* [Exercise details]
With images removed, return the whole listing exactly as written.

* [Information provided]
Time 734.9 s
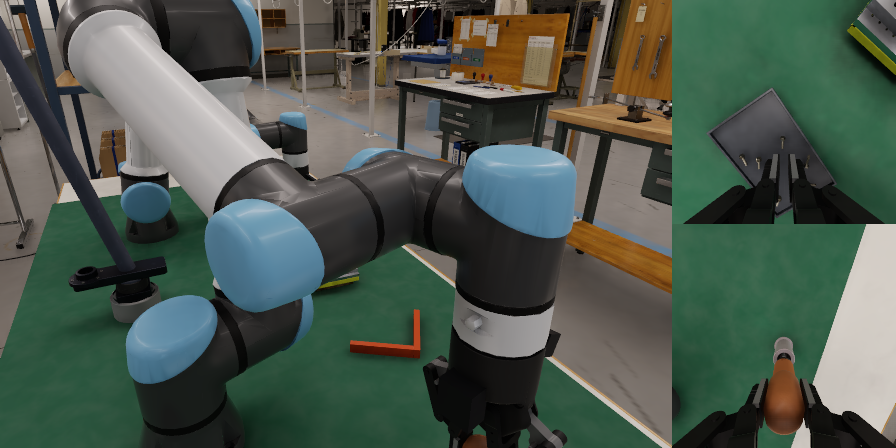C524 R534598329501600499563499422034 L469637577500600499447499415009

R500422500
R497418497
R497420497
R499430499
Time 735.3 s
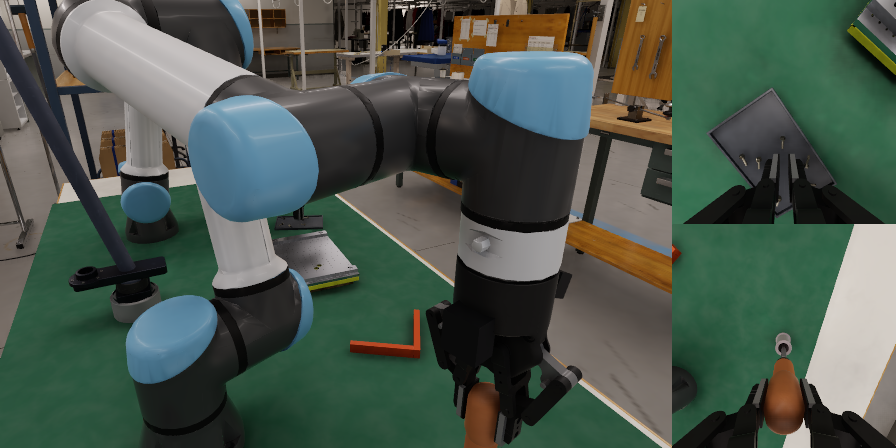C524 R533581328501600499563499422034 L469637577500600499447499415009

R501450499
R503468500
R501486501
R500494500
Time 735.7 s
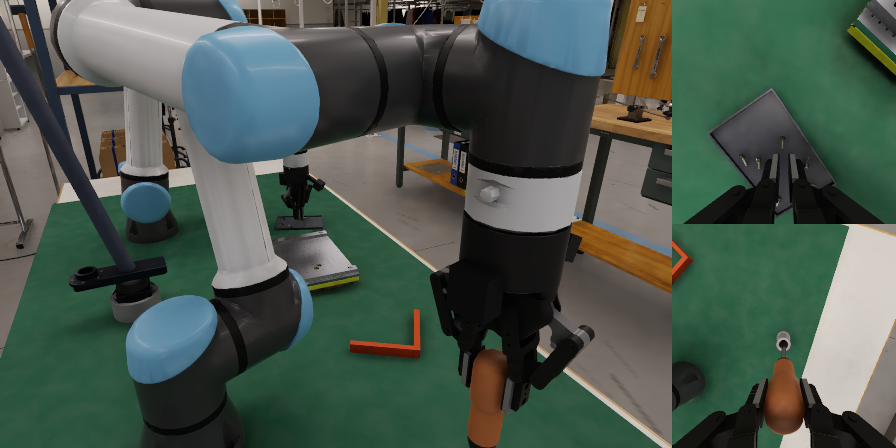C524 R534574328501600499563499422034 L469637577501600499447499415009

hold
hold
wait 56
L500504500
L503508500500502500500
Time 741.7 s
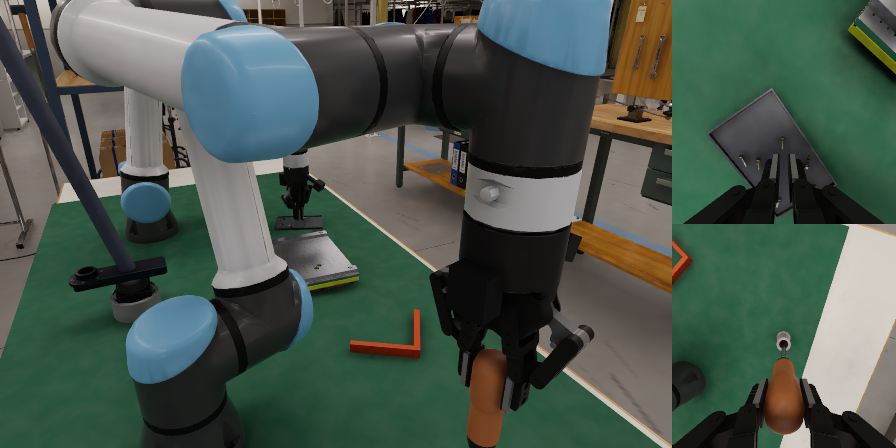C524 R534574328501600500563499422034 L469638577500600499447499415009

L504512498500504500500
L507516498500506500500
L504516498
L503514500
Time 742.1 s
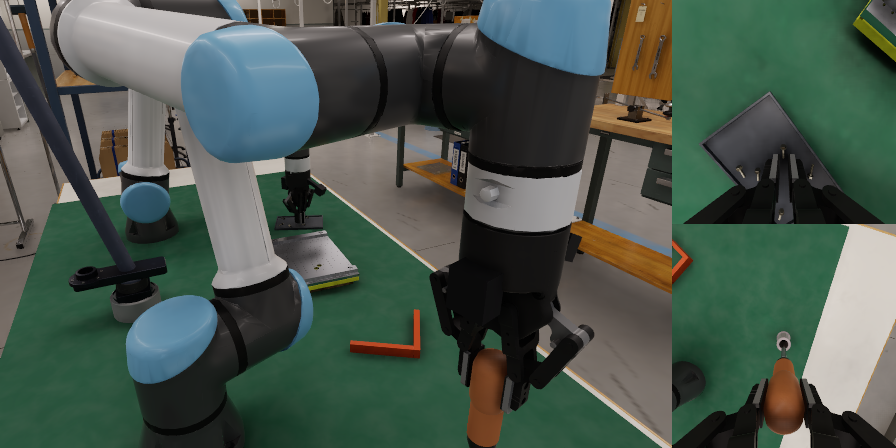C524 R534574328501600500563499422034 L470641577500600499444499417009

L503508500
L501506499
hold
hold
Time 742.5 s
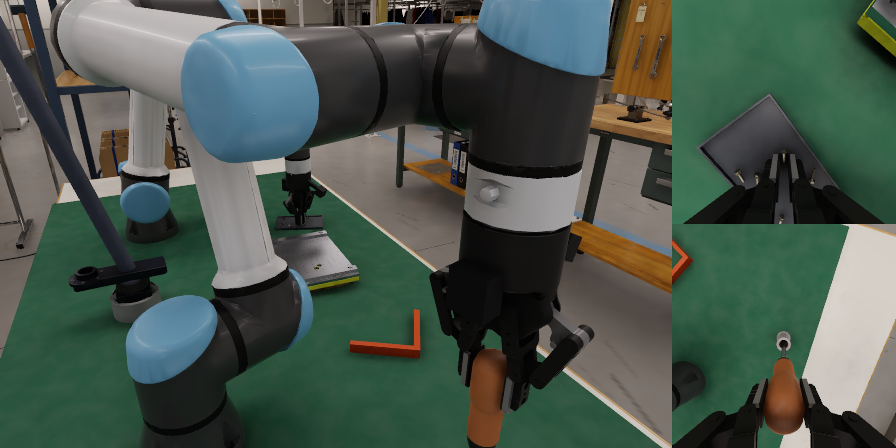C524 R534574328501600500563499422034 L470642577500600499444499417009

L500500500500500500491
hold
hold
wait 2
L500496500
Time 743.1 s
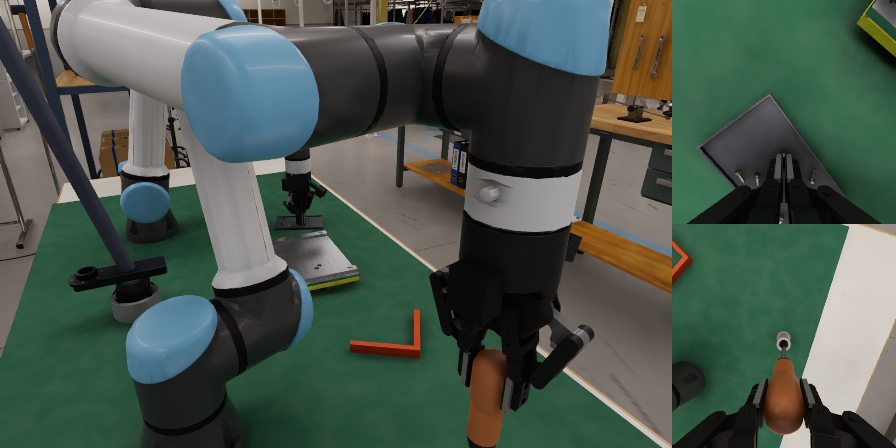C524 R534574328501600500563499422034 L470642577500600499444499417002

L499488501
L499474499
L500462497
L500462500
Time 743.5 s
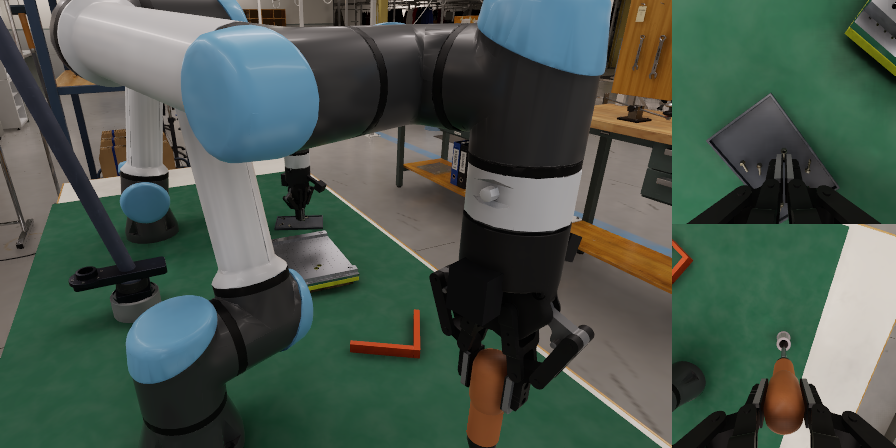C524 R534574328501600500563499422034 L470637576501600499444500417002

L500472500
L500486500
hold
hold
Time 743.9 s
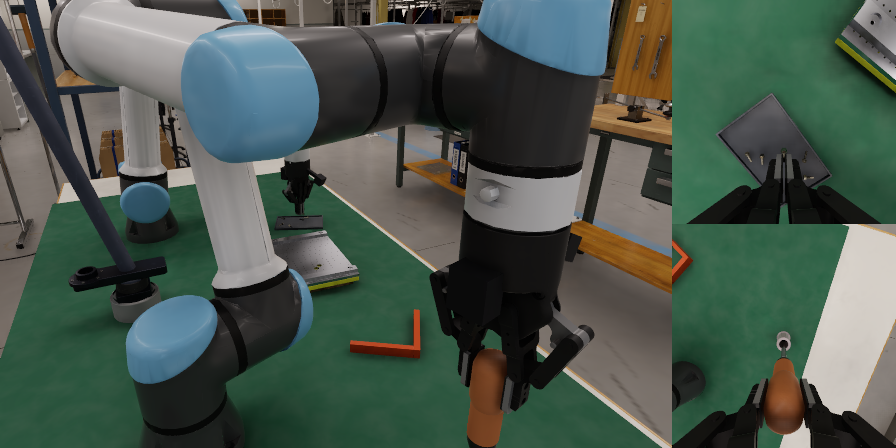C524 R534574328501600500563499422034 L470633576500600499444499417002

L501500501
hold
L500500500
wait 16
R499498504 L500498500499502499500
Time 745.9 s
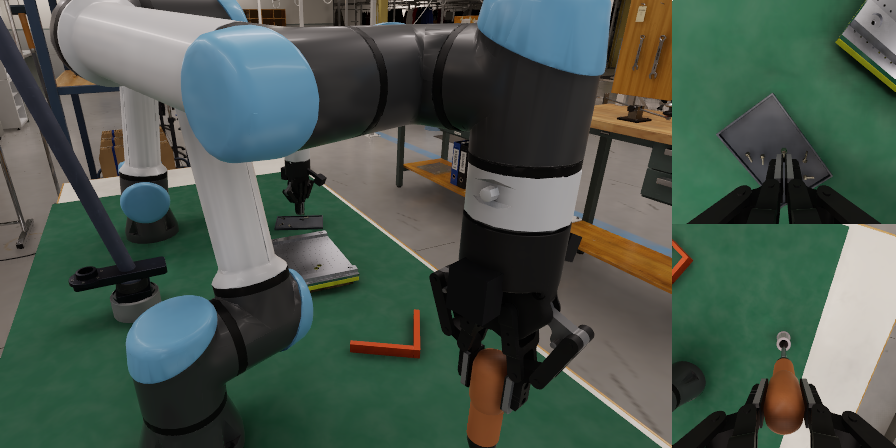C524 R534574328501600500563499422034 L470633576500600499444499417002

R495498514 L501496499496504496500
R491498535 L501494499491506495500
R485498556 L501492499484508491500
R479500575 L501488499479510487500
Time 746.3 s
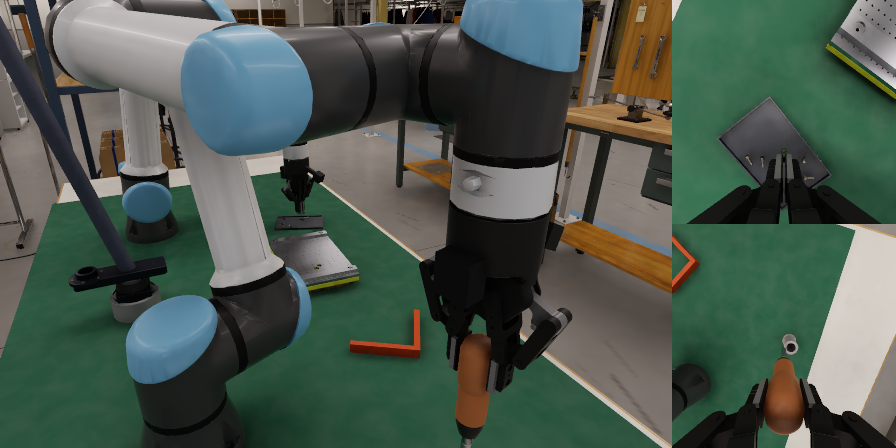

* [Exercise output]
Time 734.9 s
C524 R534598329501600499563499422034 L469637577500600499447499415009

R500422500
R497418497
R497420497
R499430499
Time 735.3 s
C524 R533581328501600499563499422034 L469637577500600499447499415009

R501450499
R503468500
R501486501
R500494500
Time 735.7 s
C524 R534574328501600499563499422034 L469637577501600499447499415009

hold
hold
wait 56
L500504500
L503508500500502500500
Time 741.7 s
C524 R534574328501600500563499422034 L469638577500600499447499415009

L504512498500504500500
L507516498500506500500
L504516498
L503514500
Time 742.1 s
C524 R534574328501600500563499422034 L470641577500600499444499417009

L503508500
L501506499
hold
hold
Time 742.5 s
C524 R534574328501600500563499422034 L470642577500600499444499417009

L500500500500500500491
hold
hold
wait 2
L500496500
Time 743.1 s
C524 R534574328501600500563499422034 L470642577500600499444499417002

L499488501
L499474499
L500462497
L500462500
Time 743.5 s
C524 R534574328501600500563499422034 L470637576501600499444500417002

L500472500
L500486500
hold
hold
Time 743.9 s
C524 R534574328501600500563499422034 L470633576500600499444499417002

L501500501
hold
L500500500
wait 16
R499498504 L500498500499502499500
Time 745.9 s
C524 R534574328501600500563499422034 L470633576500600499444499417002

R495498514 L501496499496504496500
R491498535 L501494499491506495500
R485498556 L501492499484508491500
R479500575 L501488499479510487500
Time 746.3 s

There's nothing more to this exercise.